Washington unifies in support of Israel's Gaza operation

Congress prepares resolution supporting Israel, condemning Hamas "unprovoked" actions; State Department points finger at Hamas as perpetrator of crisis.

US Capitol building in Washington DC 390 (photo credit: Kevin Lamarque / Reuters)
US Capitol building in Washington DC 390
(photo credit: Kevin Lamarque / Reuters)
VIENNA -- The Obama administration and leadership in Congress from both parties publicly supported Israel's continued operation in Gaza on Thursday, with all parties urging caution while reinforcing that Israel's military actions, thus far, fall within the country's right to defend itself against Hamas terrorism.
"I would remind you who is at fault here, and that is Hamas," State Department spokeswoman Jen Psaki told reporters on Thursday, facing a series of accusatory questions from a Palestinian journalist for al-Quds TV in Washington.

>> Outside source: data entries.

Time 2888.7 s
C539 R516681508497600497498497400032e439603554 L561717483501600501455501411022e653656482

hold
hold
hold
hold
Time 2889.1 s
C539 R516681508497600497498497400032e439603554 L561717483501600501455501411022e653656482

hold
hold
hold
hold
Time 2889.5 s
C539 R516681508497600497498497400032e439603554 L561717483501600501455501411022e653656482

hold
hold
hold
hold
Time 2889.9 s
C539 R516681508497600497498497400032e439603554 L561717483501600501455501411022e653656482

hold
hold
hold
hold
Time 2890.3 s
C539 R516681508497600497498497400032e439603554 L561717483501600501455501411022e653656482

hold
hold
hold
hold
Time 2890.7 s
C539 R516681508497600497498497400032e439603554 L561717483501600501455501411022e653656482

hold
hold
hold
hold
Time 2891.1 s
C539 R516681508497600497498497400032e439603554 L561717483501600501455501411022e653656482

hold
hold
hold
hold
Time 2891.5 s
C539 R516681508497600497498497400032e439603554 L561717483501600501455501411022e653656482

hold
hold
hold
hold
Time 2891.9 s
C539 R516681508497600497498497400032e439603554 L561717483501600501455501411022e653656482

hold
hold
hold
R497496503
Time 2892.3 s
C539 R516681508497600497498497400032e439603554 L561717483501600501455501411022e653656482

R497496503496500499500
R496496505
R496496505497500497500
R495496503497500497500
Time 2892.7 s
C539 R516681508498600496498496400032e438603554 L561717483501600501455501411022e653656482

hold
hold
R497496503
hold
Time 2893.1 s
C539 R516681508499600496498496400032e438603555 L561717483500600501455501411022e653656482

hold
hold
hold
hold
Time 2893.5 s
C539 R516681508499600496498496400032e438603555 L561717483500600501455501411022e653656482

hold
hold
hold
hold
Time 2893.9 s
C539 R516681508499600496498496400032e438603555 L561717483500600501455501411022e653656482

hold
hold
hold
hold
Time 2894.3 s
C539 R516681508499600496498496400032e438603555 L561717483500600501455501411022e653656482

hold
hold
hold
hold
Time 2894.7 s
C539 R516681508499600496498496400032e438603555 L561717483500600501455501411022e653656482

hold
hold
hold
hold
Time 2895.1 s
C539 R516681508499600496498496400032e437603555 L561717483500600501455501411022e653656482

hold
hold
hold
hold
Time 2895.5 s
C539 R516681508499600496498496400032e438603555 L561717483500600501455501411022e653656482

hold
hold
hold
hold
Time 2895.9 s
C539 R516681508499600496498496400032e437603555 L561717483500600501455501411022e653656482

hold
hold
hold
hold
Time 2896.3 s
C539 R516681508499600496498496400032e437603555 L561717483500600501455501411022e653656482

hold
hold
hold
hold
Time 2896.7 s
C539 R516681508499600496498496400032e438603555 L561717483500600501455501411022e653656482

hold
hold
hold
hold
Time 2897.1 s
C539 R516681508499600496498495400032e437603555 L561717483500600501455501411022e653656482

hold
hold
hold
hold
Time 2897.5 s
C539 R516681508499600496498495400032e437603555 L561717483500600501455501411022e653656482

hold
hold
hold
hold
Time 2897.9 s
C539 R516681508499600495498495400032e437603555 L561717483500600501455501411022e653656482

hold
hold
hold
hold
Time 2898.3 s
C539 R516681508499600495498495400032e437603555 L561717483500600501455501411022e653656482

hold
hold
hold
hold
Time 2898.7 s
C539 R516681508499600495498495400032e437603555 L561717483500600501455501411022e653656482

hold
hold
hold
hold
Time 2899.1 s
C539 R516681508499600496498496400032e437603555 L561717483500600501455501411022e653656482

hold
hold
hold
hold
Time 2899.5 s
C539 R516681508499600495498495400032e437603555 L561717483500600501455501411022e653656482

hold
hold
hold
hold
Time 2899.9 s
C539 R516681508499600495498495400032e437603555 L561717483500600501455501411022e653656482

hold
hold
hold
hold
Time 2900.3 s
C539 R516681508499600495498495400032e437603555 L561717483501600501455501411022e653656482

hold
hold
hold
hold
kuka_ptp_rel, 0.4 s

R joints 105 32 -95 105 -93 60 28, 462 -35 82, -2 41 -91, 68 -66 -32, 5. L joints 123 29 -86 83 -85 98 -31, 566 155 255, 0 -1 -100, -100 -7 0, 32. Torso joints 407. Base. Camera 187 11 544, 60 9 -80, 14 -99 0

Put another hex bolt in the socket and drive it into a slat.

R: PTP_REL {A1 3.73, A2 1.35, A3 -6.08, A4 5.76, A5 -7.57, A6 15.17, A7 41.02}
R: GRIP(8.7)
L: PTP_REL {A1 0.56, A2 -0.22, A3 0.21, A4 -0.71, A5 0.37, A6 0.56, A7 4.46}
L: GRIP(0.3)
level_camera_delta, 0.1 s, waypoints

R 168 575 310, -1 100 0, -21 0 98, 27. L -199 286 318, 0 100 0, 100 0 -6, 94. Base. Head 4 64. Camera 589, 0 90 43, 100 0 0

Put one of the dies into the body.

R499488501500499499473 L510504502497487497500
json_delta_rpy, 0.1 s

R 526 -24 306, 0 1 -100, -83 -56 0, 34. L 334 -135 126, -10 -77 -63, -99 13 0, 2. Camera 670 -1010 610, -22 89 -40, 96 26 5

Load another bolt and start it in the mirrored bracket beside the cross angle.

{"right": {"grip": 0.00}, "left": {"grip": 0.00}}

Israeli military activity— targeting infrastructure and known terrorist operatives, taking practiced precautions to forewarn Palestinian civilians in advance of an air strike— differ fundamentally from Hamas tactics, Psaki continued: "indiscriminately" firing projectiles, without precision, in the general direction of populated civilian areas.
Congress, too, asserted on Thursday that Hamas' actions constitute "unprovoked" terrorism, and not a right of Palestinians to defend themselves.
"There is no moral equivalency between the self-defense actions of Israel and the barbaric actions of Hamas," Senator Lindsey Graham (R-South Carolina), said on Thursday. Along with Robert Menendez (D-New Jersey), Kelly Ayotte (R-New Hampshire) and Chuck Schumer (D-New York), Graham is now proposing a resolution that would "reaffirm the United States’ support for Israel’s right to defend its citizens" and "ensure the survival" of the Israeli state.
The resolution also calls on the Palestinian Authority, funded in large part by Congress, to end its unity government with Hamas, and condemns the firing of hundreds of rockets at Israel as "unprovoked."
“Israel is entitled to take the steps necessary to protect itself from destructive rocket attacks from Hamas that are aimed at all Israeli civilians, regardless of their religion,” said Schumer. “This resolution supports Israel as it protects itself in a manner that values the safety of Palestinian civilians even as its own civilians face indiscriminate attacks from terrorists."
Consistent rocket fire from Gaza began before three Israeli teenagers were kidnapped and killed in the West Bank. US and Israeli intelligence agencies Hamas was involved in the act, which shook the Israeli populace.
Discovery of their bodies prompted mass protests, and the revenge killing of an Arab teen in Jerusalem, which further deepened the crisis.
Psaki and Israeli ambassador to the United Nations Ron Prosor faced a barrage of aggressive questions from an Al Jazeera anchor on Thursday afternoon, as the parties and their sympathizers on both sides of the conflict waged in a public relations war on the airwaves.
In the interviews, Prosor and Psaki were asked if they knew how many children had so far died in Gaza from air strikes, and how many more would Israel kill before it ended its operation.
Psaki sent condolences on behalf of the US government to the families with lost loved ones, noting Israel's efforts to forewarn civilians.
Asked whether the US had taken a position on a prospective Israeli military ground invasion into Gaza, Psaki replied that such an outcome was "no one's preference."